Ecological Outcomes Achieved
Eliminate existing threats to the ecosystem:
Since 1986, approximately 90 (of the total 913) impact sites in the Paradise meadows have been stabilized and filled to grade, representing an area of 71,461 square feet out of a total target area of 516,709 square feet. Furthermore, 15 (6,681 square feet) of the 90 restored impact sites have been revegetated to the point that we feel we have completed active revegetation (i.e. planting and seeding).

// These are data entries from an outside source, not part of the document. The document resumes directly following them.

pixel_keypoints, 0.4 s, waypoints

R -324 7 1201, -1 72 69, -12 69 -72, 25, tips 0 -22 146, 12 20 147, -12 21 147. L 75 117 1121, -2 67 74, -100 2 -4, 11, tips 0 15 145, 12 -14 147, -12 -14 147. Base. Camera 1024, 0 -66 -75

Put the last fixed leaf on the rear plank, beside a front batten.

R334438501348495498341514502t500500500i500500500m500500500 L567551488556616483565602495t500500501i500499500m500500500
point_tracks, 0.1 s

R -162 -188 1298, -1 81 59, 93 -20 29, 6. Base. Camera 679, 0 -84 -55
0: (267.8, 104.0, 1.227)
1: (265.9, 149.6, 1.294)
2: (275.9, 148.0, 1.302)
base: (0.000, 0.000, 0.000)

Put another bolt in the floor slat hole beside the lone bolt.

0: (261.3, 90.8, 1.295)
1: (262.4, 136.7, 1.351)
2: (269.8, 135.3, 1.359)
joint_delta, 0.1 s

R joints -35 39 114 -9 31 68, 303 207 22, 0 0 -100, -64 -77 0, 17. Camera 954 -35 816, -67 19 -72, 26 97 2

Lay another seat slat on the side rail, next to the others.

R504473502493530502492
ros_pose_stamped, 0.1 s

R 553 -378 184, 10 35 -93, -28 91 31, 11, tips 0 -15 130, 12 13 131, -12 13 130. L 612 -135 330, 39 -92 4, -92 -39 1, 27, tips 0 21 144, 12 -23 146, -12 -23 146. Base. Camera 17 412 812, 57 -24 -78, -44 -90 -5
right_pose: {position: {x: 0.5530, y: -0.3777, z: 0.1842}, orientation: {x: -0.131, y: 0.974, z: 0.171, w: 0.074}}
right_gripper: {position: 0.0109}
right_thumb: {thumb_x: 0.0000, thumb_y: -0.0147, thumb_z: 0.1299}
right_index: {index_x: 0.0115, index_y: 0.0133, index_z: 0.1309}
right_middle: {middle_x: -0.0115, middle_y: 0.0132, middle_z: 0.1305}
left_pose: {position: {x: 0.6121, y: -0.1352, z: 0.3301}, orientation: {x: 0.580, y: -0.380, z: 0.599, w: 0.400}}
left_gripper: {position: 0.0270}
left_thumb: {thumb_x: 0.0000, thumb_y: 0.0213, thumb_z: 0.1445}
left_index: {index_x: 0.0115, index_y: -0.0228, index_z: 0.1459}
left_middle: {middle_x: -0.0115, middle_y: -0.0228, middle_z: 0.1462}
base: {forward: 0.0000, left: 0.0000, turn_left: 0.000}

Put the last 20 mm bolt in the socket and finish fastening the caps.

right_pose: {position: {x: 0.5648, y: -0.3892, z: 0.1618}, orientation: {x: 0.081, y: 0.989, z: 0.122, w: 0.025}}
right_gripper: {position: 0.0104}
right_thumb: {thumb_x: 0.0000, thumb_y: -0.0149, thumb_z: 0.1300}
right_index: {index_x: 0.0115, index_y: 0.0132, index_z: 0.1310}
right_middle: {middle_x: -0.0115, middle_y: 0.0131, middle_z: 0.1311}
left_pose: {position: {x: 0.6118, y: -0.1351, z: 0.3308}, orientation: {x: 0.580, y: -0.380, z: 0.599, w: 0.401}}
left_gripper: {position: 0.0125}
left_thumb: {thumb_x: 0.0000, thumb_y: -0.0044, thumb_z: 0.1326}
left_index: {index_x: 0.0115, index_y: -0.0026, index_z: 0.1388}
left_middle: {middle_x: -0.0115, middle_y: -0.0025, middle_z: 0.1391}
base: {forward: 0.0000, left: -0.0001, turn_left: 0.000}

Socio-Economic & Community Outcomes Achieved
Key Lessons Learned
Paradise Meadows is just one component of the Mount Rainier National Park’s park-wide restoration program. Because it has the highest visitor use within the park, Paradise exhibits the most severe human impacts and the greatest diversity of impacted sites. This range of degradation, along with the site’s accessibility, has made Paradise the model for all other areas currently undergoing, or slated to undergo, restoration. Indeed, Paradise has served as a sort of proving ground where restoration methods and techniques are refined before being employed in projects elsewhere in the park.
Long-term management strategies focus on addressing the causes of degradation. Because the area is so heavily used for recreational purposes, an improved and expanded visitor education program will be crucial to the ultimate success of the restoration. Visitors need to be informed about fragile, high-elevation ecosystems and the potential impacts of human use. Approaches to heightening visitor awareness include: creating informative displays at the visitor center; offering daily slideshow programs on Paradise use and restoration; installing interpretive signs in the meadows; and roping off sensitive areas. A more creative facet of the campaign to educate meadow users involved the distribution of buttons reading: “Don’t Be A Meadow Stomper!” It was hoped that these buttons would invest conscientious users with a sense of responsibility and stewardship for the meadows.
Sources and Amounts of Funding
This project receives federal funding through the National Park Service.